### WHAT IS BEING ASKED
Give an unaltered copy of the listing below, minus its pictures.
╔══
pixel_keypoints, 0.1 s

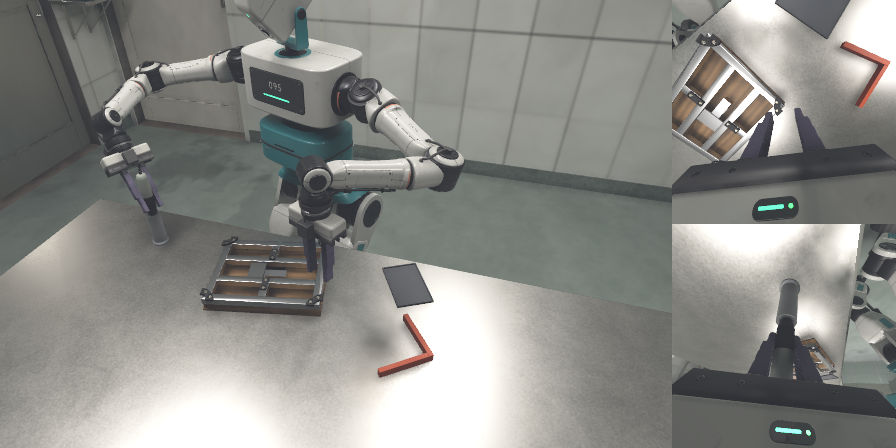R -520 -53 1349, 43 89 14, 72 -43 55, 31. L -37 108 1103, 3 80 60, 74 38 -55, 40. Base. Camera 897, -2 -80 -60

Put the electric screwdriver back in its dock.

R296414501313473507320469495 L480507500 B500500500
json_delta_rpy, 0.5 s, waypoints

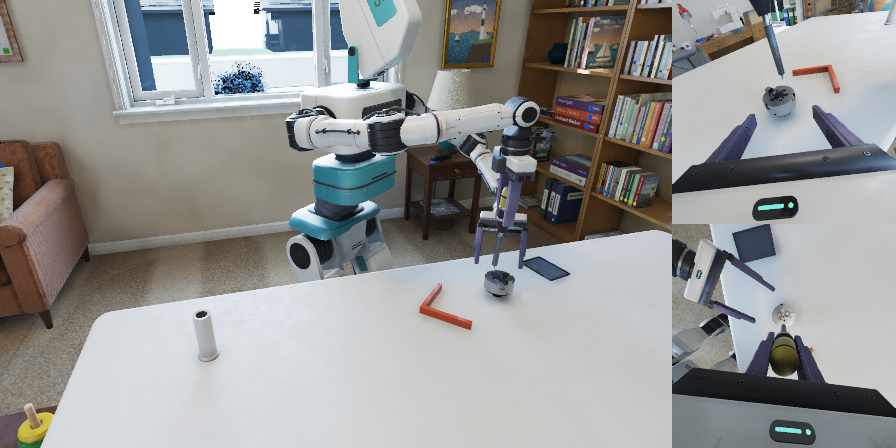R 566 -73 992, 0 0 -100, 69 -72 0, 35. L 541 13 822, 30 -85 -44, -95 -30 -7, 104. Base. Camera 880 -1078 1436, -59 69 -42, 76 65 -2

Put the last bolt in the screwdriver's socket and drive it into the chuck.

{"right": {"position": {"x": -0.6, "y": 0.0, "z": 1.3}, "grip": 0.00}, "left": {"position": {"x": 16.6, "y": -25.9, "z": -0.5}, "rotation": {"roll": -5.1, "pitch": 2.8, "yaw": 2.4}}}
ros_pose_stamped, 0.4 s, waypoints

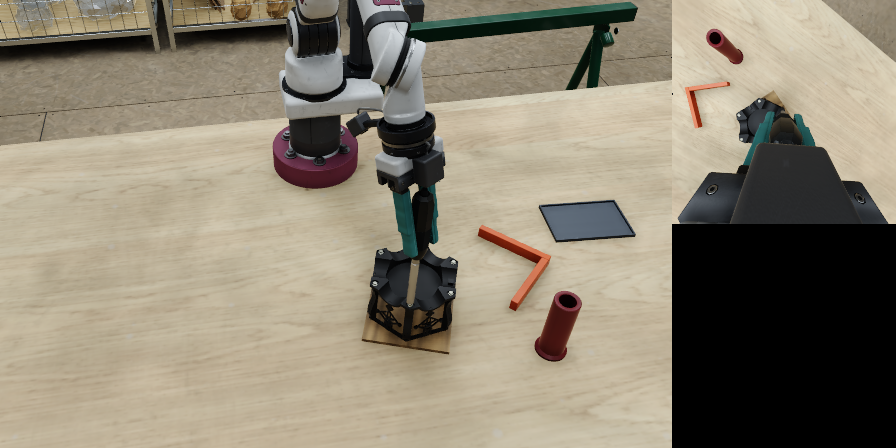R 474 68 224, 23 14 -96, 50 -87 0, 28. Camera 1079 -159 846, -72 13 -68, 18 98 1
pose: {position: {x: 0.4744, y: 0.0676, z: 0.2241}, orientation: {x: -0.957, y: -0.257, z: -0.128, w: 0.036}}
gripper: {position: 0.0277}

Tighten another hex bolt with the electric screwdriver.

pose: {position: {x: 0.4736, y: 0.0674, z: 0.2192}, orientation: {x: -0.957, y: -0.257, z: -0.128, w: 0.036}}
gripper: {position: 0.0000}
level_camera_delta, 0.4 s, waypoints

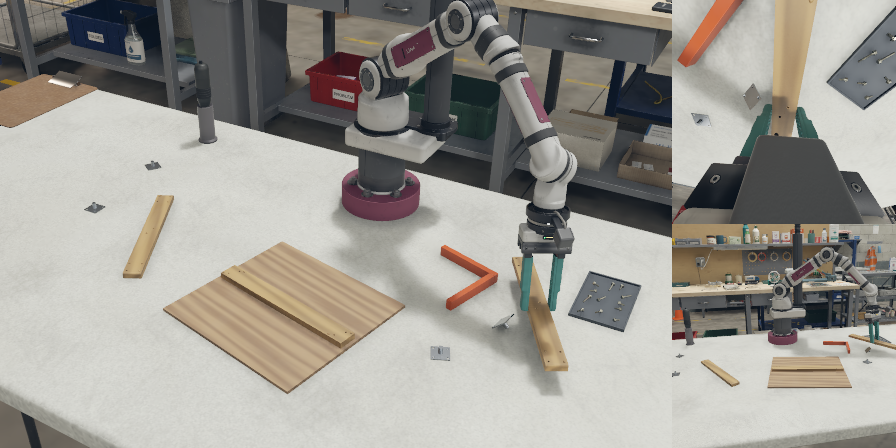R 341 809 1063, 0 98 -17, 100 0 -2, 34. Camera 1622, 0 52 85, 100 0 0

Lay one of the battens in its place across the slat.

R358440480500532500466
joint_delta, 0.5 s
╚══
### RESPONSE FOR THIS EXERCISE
pixel_keypoints, 0.1 s

R -520 -53 1349, 43 89 14, 72 -43 55, 31. L -37 108 1103, 3 80 60, 74 38 -55, 40. Base. Camera 897, -2 -80 -60

Put the electric screwdriver back in its dock.

R296414501313473507320469495 L480507500 B500500500
json_delta_rpy, 0.5 s, waypoints

R 566 -73 992, 0 0 -100, 69 -72 0, 35. L 541 13 822, 30 -85 -44, -95 -30 -7, 104. Base. Camera 880 -1078 1436, -59 69 -42, 76 65 -2

Put the last bolt in the screwdriver's socket and drive it into the chuck.

{"right": {"position": {"x": -0.6, "y": 0.0, "z": 1.3}, "grip": 0.00}, "left": {"position": {"x": 16.6, "y": -25.9, "z": -0.5}, "rotation": {"roll": -5.1, "pitch": 2.8, "yaw": 2.4}}}
ros_pose_stamped, 0.4 s, waypoints

R 474 68 224, 23 14 -96, 50 -87 0, 28. Camera 1079 -159 846, -72 13 -68, 18 98 1
pose: {position: {x: 0.4744, y: 0.0676, z: 0.2241}, orientation: {x: -0.957, y: -0.257, z: -0.128, w: 0.036}}
gripper: {position: 0.0277}

Tighten another hex bolt with the electric screwdriver.

pose: {position: {x: 0.4736, y: 0.0674, z: 0.2192}, orientation: {x: -0.957, y: -0.257, z: -0.128, w: 0.036}}
gripper: {position: 0.0000}
level_camera_delta, 0.4 s, waypoints

R 341 809 1063, 0 98 -17, 100 0 -2, 34. Camera 1622, 0 52 85, 100 0 0

Lay one of the battens in its place across the slat.

R358440480500532500466
joint_delta, 0.5 s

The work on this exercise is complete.